Quelques remarques semblent, à ce sujet, nécessaires à rappeler. Les voici:
- Avoir un ministère de l’Information ou de la Communication n’est pas le signe évident que le pays est dirigé par une dictature. Des pays comme la France et la Grande-Bretagne, que l’on ne peut soupçonner d’être des dictatures, possèdent un département ministériel chargé de l’information : respectivement le ministère de la Culture et de la Communication et the Secretary of state for culture, media and sport. Il suffit d’aller sur le site de ces deux derniers pour constater qu’ils jouent un rôle de promoteur des médias. Il est de même pour ce qui est de l’existence d’un organe public chargé de la communication extérieure. Pratiquement, aucun pays démocratique n’a fait l’économie d’une telle structure. La communication n’est-elle pas un outil dominant au service des nations et un enjeu de première importance ?

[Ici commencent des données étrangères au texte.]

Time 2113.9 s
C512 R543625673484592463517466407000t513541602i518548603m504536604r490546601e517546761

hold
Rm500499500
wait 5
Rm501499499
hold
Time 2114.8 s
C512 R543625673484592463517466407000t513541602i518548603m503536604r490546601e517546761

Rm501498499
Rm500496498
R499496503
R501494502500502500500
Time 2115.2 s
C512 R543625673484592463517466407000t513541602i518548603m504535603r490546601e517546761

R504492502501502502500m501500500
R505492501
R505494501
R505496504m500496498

Offrir aux opinions minoritaires l’occasion et la possibilité de s’exprimer
- L’Etat reste un grand annonceur et se doit de réguler ses annonces afin qu’elles soient distribuées équitablement sachant qu’elles constituent une manne sans laquelle les médias ne peuvent survivre.
- L’Etat se doit de fournir des aides aux médias aussi bien directes qu’indirectes pour leur permettre d’assurer leur fonction, entre autres assurer la circulation libre des opinions et leur confrontation. La circulation de toutes les opinions. Car, l’Etat se doit d’offrir également aux opinions minoritaires l’occasion et la possibilité de s’exprimer. Des opinions souvent en retrait face à ce qu’on appelle les « idéologies dominantes » que les médias généralement adoptent.

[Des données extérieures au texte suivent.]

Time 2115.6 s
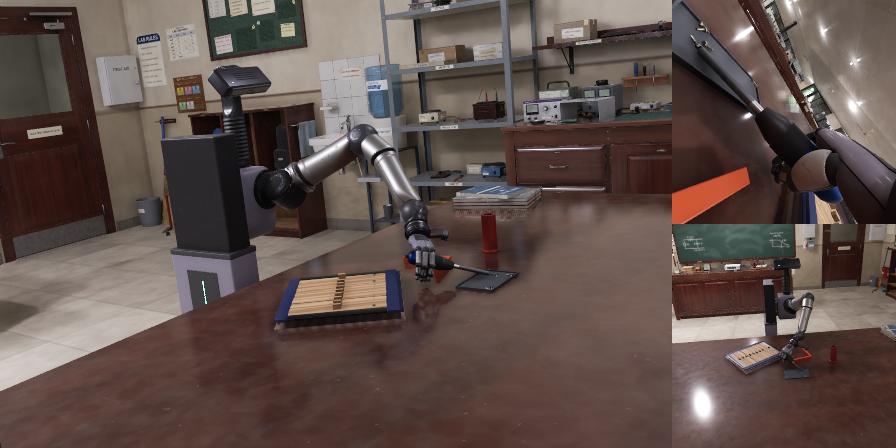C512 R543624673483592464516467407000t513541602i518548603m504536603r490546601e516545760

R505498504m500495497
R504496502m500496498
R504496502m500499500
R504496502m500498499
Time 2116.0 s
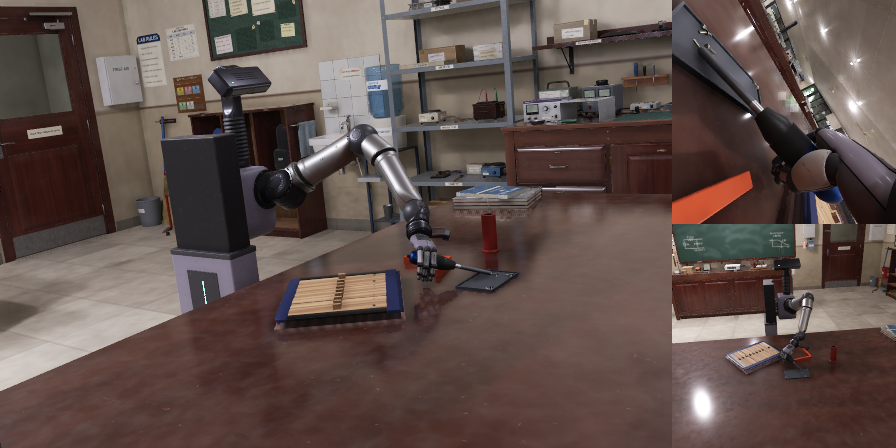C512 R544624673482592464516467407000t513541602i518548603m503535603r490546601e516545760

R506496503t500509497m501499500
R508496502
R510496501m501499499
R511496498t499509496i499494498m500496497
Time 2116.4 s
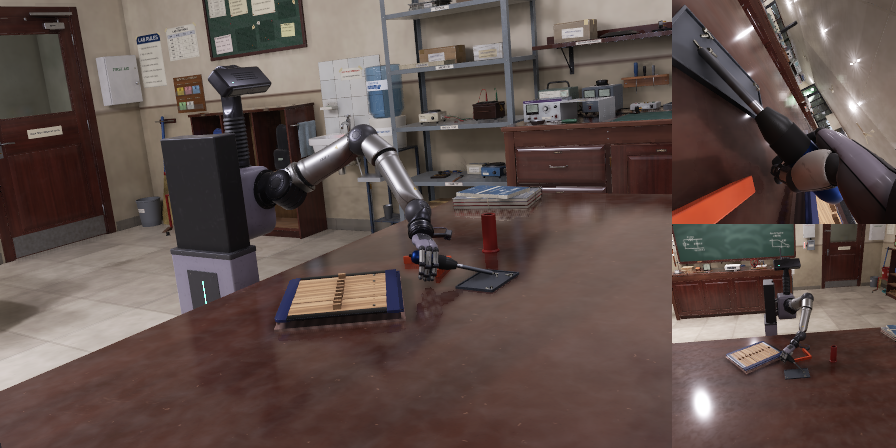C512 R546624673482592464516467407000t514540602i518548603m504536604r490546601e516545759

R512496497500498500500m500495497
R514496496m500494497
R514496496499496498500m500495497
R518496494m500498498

- L’Etat joue un rôle primordial en matière de légifération et de réglementation du champ de la presse. Qui d’autre que l’Etat pourrait, par exemple, offrir un statut de la presse électronique en Tunisie? Qui serait capable de faire adopter, dans cet ordre d’idées, des textes juridiques –cela c’est fait en France : la loi Hadopi- pour distinguer un journal électronique d’un blog et mettre en place un dispositif pour aider ce type de média sinon une loi soumise par le gouvernement ?

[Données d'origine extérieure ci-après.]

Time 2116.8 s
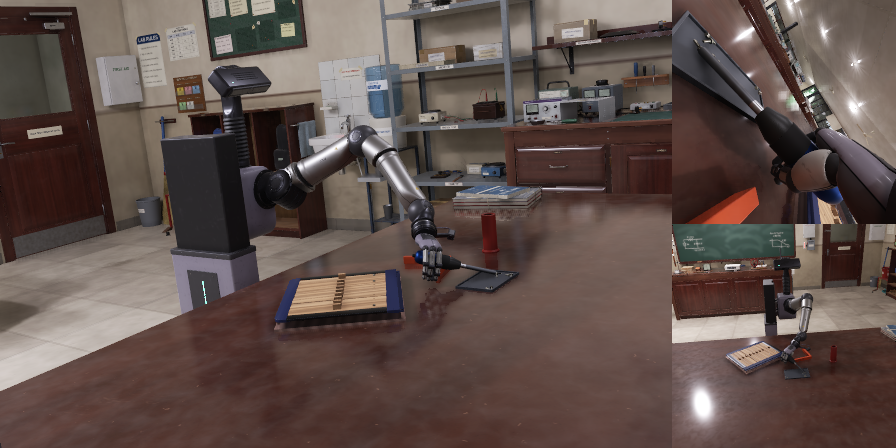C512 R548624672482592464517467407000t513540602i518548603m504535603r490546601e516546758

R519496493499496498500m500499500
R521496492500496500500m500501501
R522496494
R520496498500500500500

Bref, le tout est dans le contenu que l’on entend donner à la mission que l’on souhaite confier à l’Etat. Or, force est de constater que les missions d’une structure chargée de l’information dans un pays démocratique sont bien différentes de celles d’une dictature. Beaucoup d’acteurs semblent, du fait d’avoir sollicité Youssef Chahed d’intervenir en faveur des médias, l’avoir –heureusement et enfin- bien compris.
Une des plus grandes spécialistes des médias, la professeure de la Sorbonne, ancienne directrice de l’IFP (Institut Français de Presse), Nadine Toussaint Desmoulins assure que « l’économie de l’information est constamment dépendante du pouvoir politique » et que ce dernier « intervient à titre divers dans l’économie de l’information » (dixit Nadine Toussaint, « L’économie des médias », Paris : PUF, série Que sais-je, 2015, 128 pages).